Parsons Joseph, Francavilla Chiara
Division of Molecular and Cellular Function, School of Biological Sciences, Faculty of Biology Medicine and Health, The University of Manchester, Manchester, United Kingdom.
Division of Cancer Sciences, School of Medical Sciences, Faculty of Biology Medicine and Health, The University of Manchester, Manchester, United Kingdom.
Front Cell Dev Biol. 2020 Jan 22;7:395. doi: 10.3389/fcell.2019.00395. eCollection 2019.
Breast cancer incidence is increasing worldwide with more than 600,000 deaths reported in 2018 alone. In current practice treatment options for breast cancer patients consists of surgery, chemotherapy, radiotherapy or targeting of classical markers of breast cancer subtype: estrogen receptor (ER) and HER2. However, these treatments fail to prevent recurrence and metastasis. Improved understanding of breast cancer and metastasis biology will help uncover novel biomarkers and therapeutic opportunities to improve patient stratification and treatment. We will first provide an overview of current methods and models used to study breast cancer biology, focusing on 2D and 3D cell culture, including organoids, and on models such as the MMTV mouse model and patient-derived xenografts (PDX). Next, genomic, transcriptomic, and proteomic approaches and their integration will be considered in the context of breast cancer susceptibility, breast cancer drivers, and therapeutic response and resistance to treatment. Finally, we will discuss how 'Omics datasets in combination with traditional breast cancer models are useful for generating insights into breast cancer biology, for suggesting individual treatments in precision oncology, and for creating data repositories to undergo further meta-analysis. System biology has the potential to catalyze the next great leap forward in treatment options for breast cancer patients.

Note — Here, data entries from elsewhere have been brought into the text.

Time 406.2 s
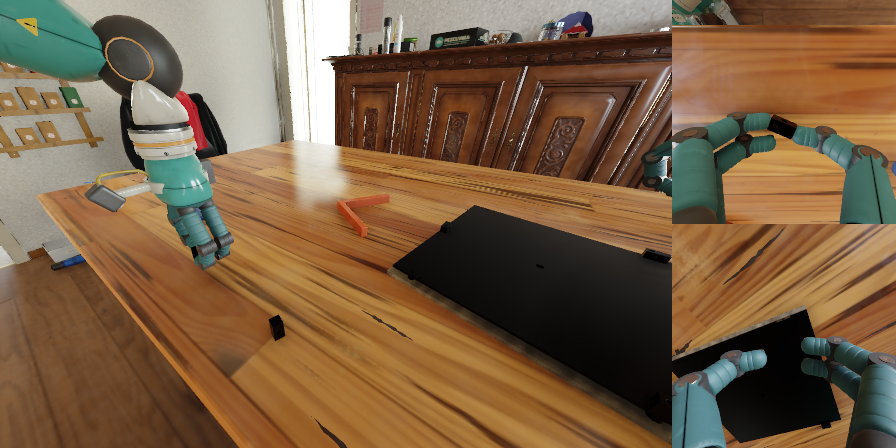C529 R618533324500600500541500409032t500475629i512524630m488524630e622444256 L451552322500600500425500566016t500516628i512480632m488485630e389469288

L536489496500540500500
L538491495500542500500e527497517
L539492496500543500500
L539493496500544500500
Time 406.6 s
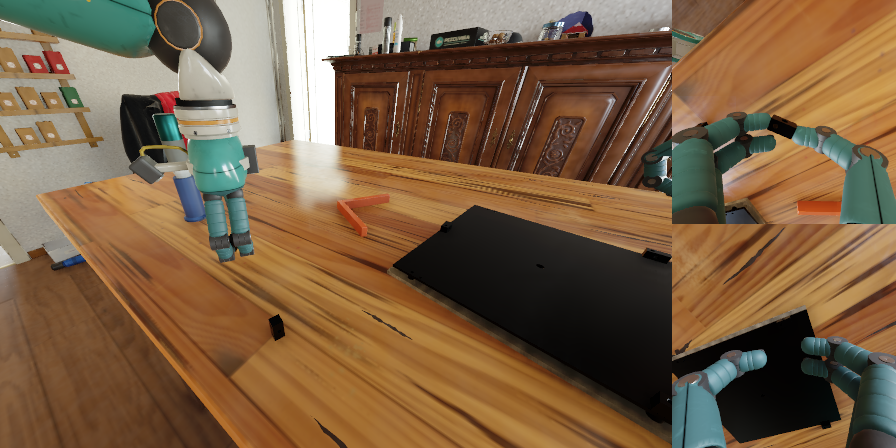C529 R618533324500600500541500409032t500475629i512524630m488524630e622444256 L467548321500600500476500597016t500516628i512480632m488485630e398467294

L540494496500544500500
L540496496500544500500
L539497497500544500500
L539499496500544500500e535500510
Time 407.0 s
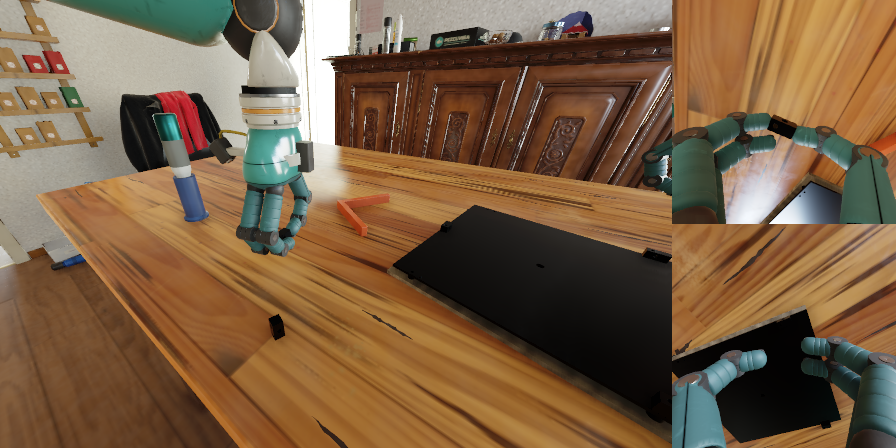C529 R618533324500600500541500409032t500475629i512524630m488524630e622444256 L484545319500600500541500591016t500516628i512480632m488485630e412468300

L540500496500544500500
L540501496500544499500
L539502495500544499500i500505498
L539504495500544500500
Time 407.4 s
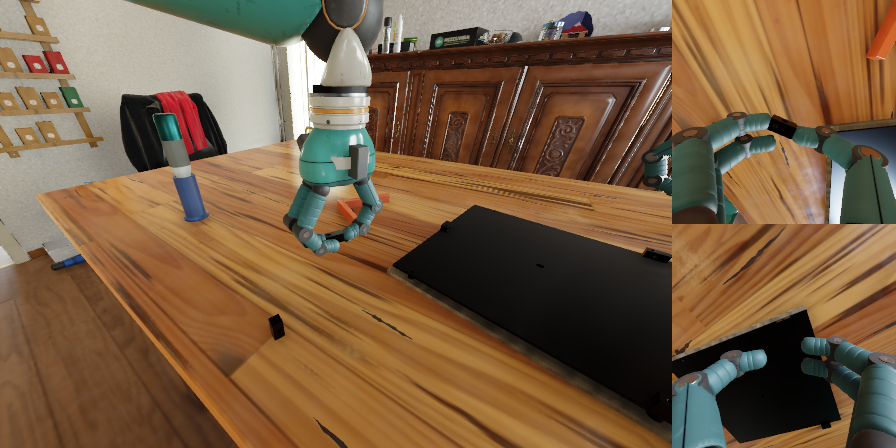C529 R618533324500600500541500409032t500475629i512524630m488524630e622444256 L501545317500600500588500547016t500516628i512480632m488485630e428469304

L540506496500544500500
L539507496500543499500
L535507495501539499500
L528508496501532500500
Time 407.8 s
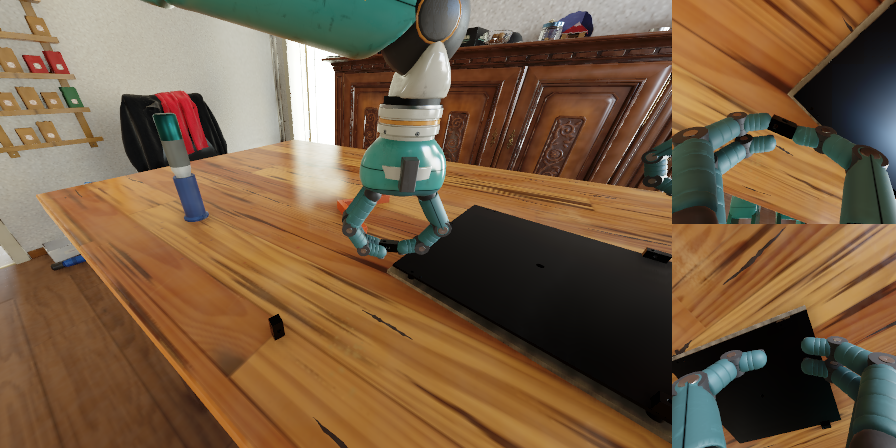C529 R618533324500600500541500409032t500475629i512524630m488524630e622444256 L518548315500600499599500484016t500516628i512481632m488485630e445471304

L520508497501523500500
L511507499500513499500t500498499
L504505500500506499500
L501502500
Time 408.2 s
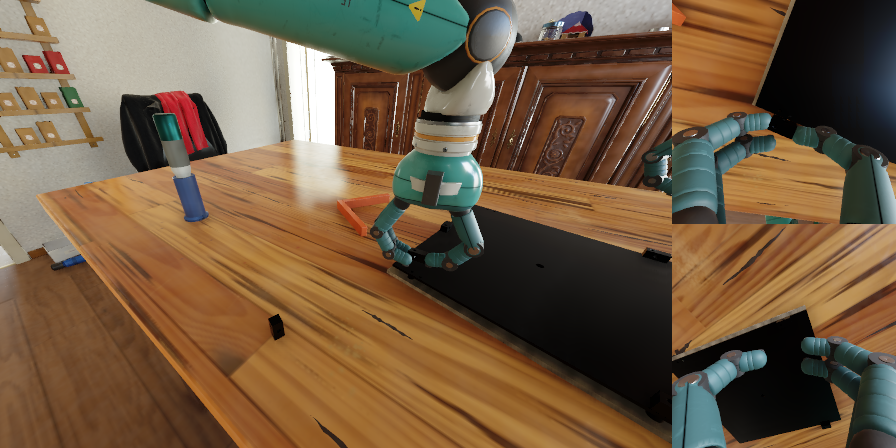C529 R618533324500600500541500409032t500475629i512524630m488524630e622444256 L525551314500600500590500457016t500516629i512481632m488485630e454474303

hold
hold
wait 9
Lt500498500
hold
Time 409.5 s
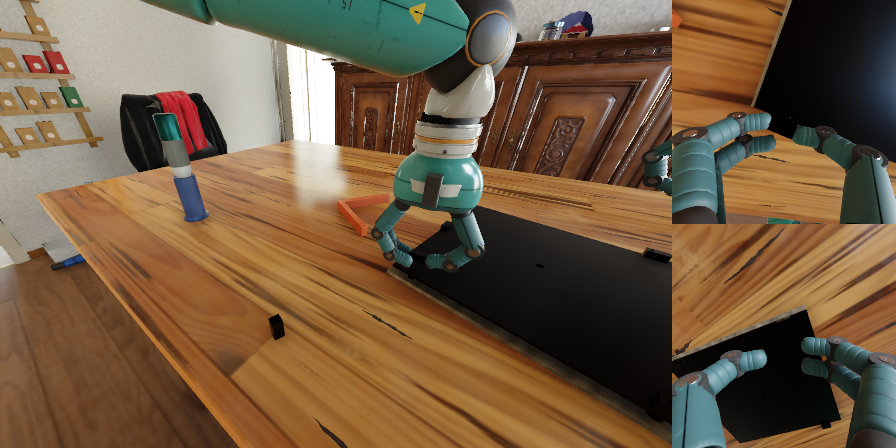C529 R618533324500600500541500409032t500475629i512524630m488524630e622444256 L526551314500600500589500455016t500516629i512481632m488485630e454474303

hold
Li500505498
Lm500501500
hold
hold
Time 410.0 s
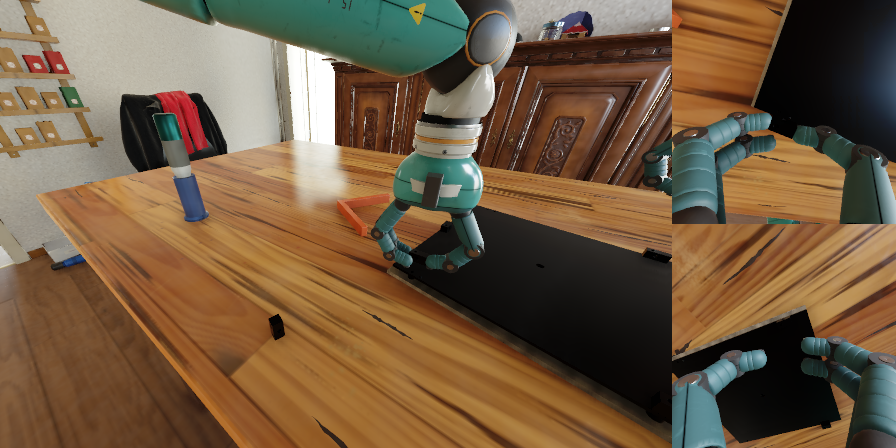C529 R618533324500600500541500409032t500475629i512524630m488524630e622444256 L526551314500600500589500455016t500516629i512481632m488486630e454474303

全球乳腺癌发病率正在上升,仅2018年就报告了超过60万例死亡病例。在当前的临床实践中,乳腺癌患者的治疗选择包括手术、化疗、放疗或针对乳腺癌亚型的经典标志物:雌激素受体(ER)和HER2。然而,这些治疗方法无法预防复发和转移。对乳腺癌和转移生物学的深入了解将有助于发现新的生物标志物和治疗机会,以改善患者分层和治疗。我们将首先概述目前用于研究乳腺癌生物学的方法和模型,重点介绍二维和三维细胞培养,包括类器官,以及MMTV小鼠模型和患者来源的异种移植(PDX)等模型。接下来,将在乳腺癌易感性、乳腺癌驱动因素以及治疗反应和耐药性的背景下考虑基因组学、转录组学和蛋白质组学方法及其整合。最后,我们将讨论“组学”数据集与传统乳腺癌模型相结合如何有助于深入了解乳腺癌生物学、在精准肿瘤学中建议个体化治疗以及创建数据存储库以进行进一步的荟萃分析。系统生物学有可能推动乳腺癌患者治疗选择的下一次重大飞跃。